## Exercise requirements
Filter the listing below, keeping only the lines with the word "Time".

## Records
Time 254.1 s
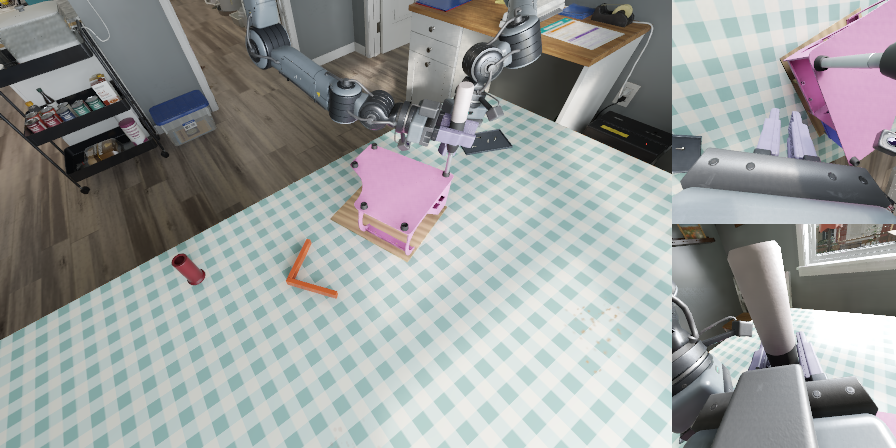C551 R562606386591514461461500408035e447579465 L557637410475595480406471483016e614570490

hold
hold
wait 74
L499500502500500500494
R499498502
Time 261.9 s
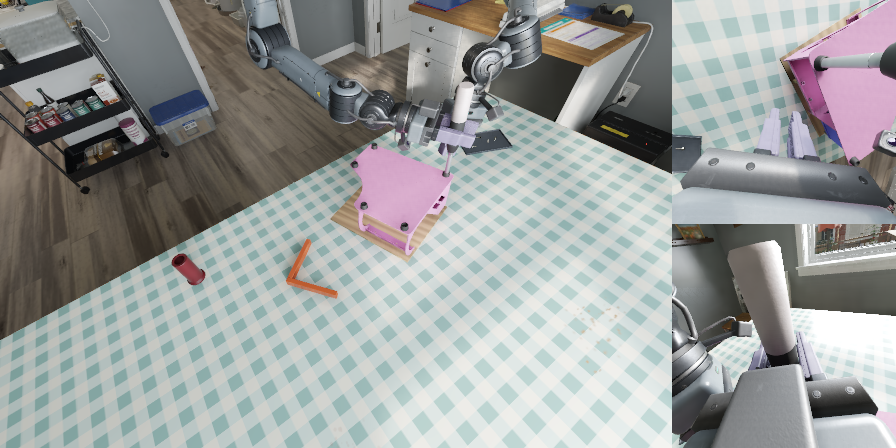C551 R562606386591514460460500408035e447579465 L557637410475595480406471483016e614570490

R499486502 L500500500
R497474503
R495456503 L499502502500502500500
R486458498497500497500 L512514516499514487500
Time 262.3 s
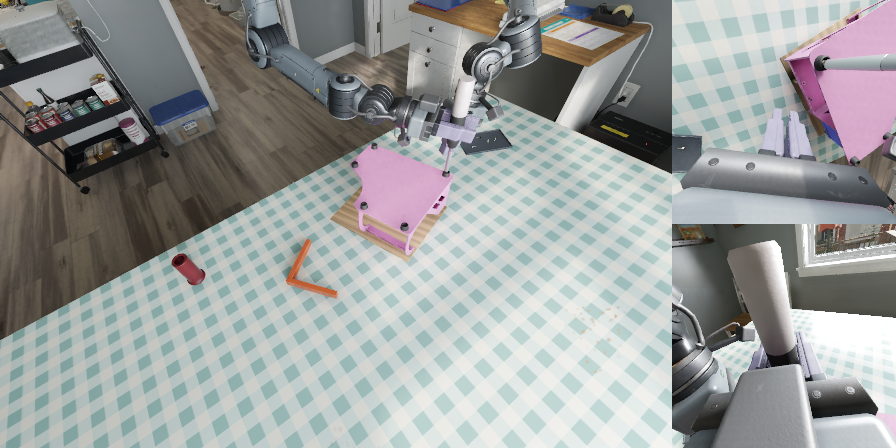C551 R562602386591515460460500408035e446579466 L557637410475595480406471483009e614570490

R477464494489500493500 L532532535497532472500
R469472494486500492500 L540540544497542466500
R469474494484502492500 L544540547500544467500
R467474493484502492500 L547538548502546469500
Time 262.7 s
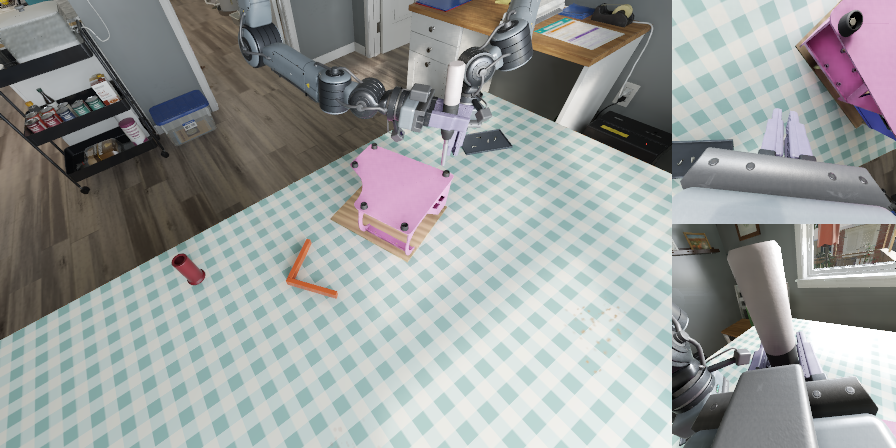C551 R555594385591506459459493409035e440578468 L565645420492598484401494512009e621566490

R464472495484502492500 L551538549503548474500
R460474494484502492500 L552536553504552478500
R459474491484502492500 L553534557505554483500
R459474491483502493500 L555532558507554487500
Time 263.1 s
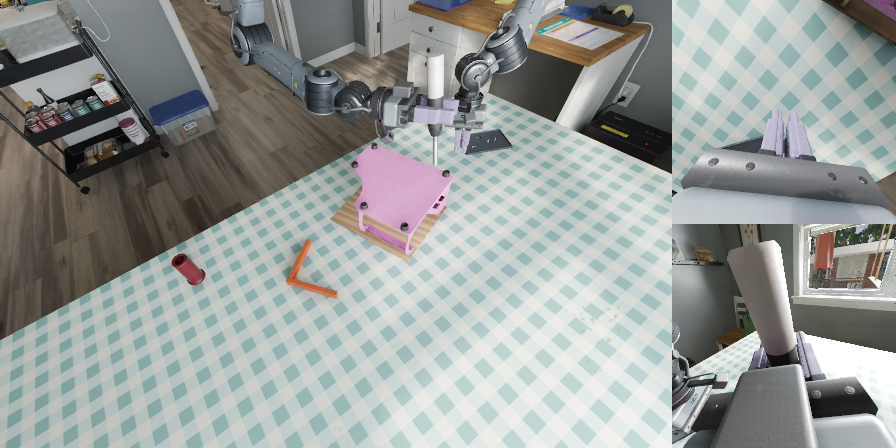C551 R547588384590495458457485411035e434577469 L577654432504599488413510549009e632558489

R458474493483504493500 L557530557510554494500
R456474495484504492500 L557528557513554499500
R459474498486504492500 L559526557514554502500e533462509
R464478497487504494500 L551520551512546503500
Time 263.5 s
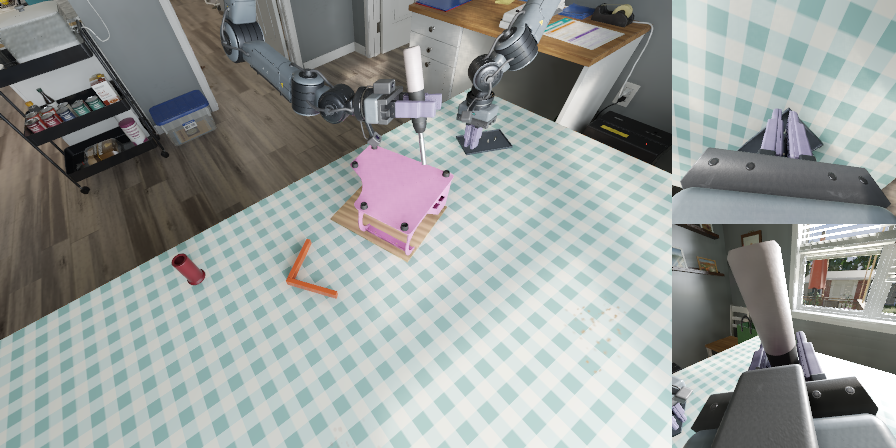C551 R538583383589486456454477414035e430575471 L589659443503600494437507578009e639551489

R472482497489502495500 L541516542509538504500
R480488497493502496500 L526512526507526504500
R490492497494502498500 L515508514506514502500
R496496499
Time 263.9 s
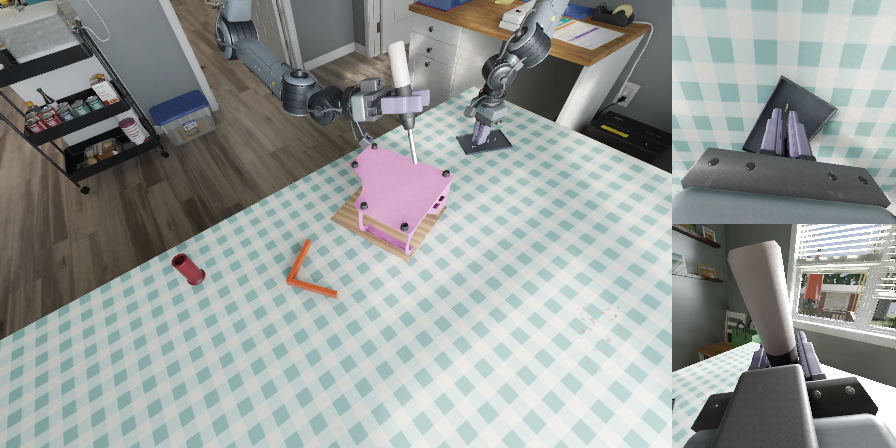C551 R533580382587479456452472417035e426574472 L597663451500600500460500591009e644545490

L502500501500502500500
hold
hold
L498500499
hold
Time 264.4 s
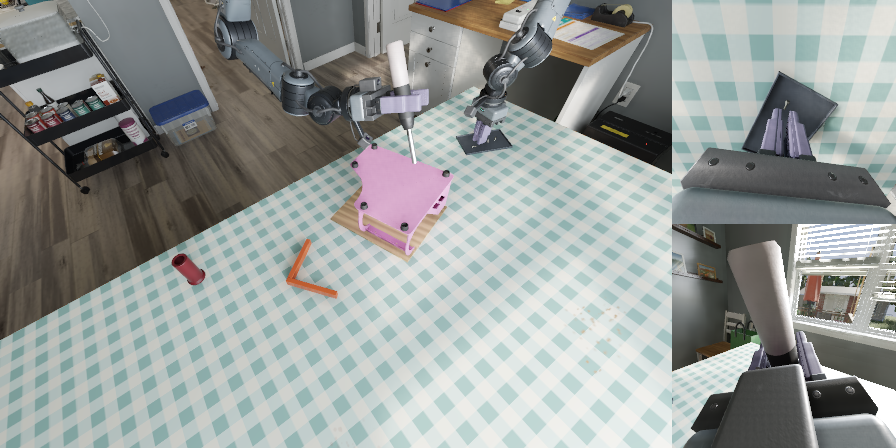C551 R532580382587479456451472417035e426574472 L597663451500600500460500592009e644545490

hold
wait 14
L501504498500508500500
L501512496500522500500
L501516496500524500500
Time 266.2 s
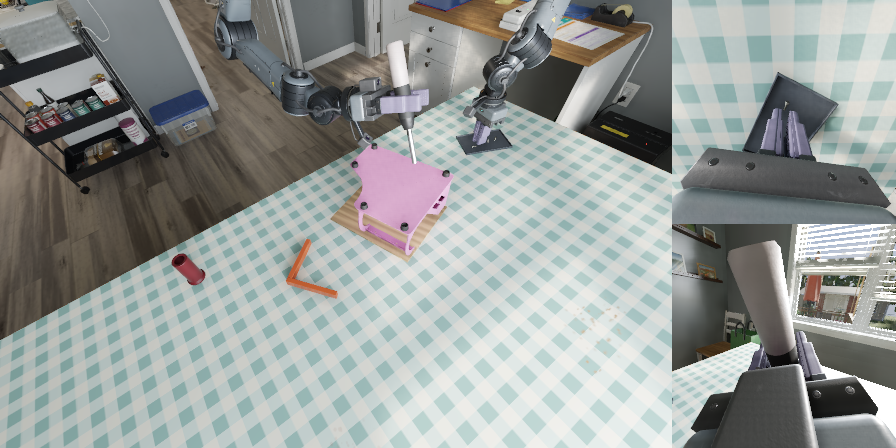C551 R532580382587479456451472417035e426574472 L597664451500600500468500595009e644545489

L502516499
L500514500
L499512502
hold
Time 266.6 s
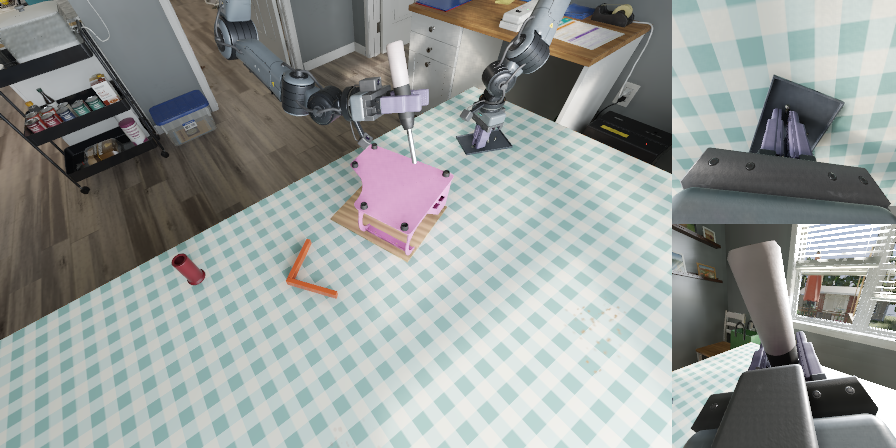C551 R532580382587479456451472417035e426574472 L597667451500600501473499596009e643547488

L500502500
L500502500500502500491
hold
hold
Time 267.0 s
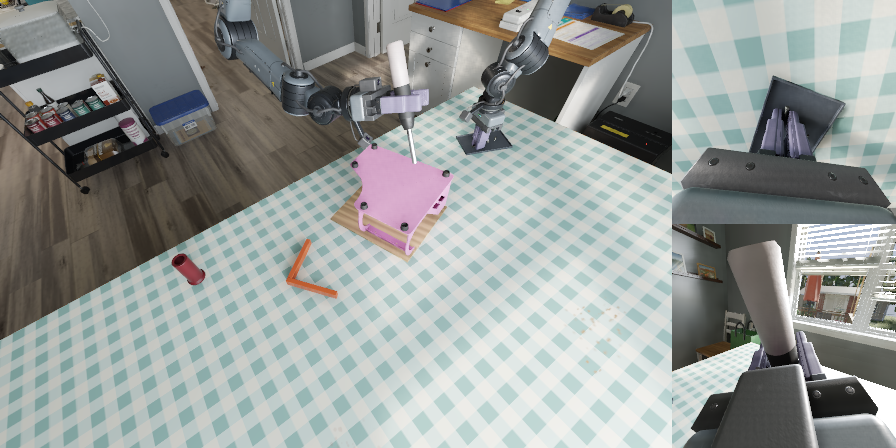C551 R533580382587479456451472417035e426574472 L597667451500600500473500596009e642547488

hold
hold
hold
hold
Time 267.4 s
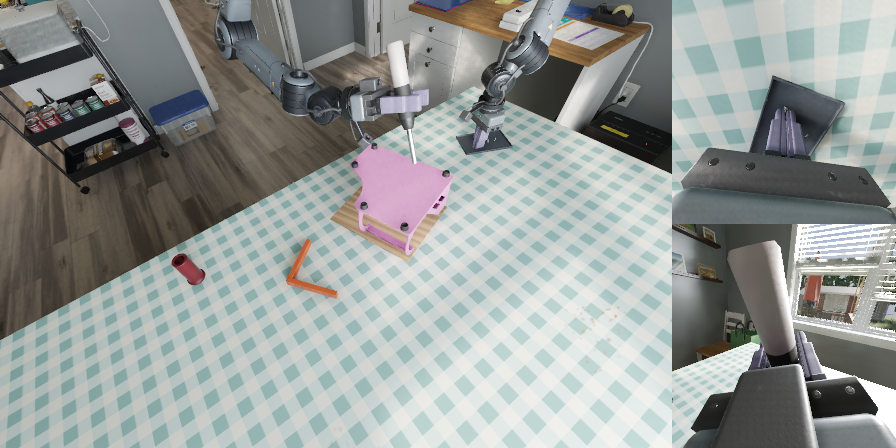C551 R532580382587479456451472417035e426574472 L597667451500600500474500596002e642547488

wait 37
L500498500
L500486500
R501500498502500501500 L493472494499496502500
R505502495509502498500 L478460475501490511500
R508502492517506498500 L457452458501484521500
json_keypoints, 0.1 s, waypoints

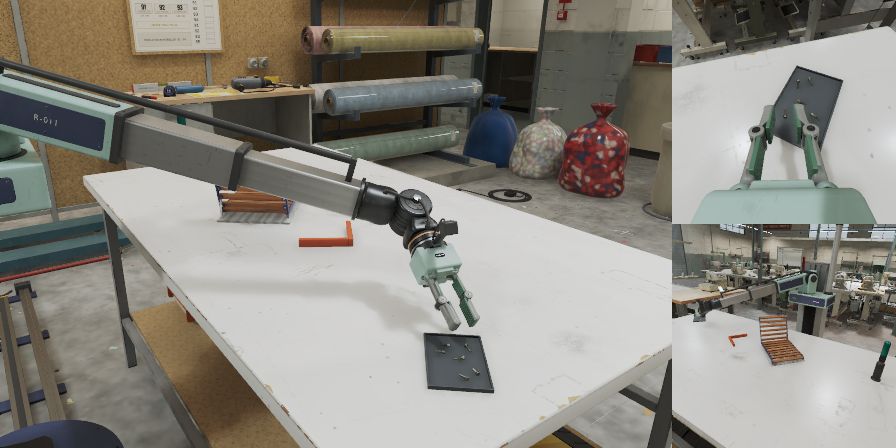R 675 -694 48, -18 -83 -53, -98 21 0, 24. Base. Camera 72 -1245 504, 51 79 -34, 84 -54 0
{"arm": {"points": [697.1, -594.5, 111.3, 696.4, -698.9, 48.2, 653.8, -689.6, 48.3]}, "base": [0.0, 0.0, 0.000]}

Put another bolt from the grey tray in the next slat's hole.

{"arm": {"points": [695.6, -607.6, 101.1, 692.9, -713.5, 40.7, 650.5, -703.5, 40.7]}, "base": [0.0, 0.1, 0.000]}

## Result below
Time 254.1 s
Time 261.9 s
Time 262.3 s
Time 262.7 s
Time 263.1 s
Time 263.5 s
Time 263.9 s
Time 264.4 s
Time 266.2 s
Time 266.6 s
Time 267.0 s
Time 267.4 s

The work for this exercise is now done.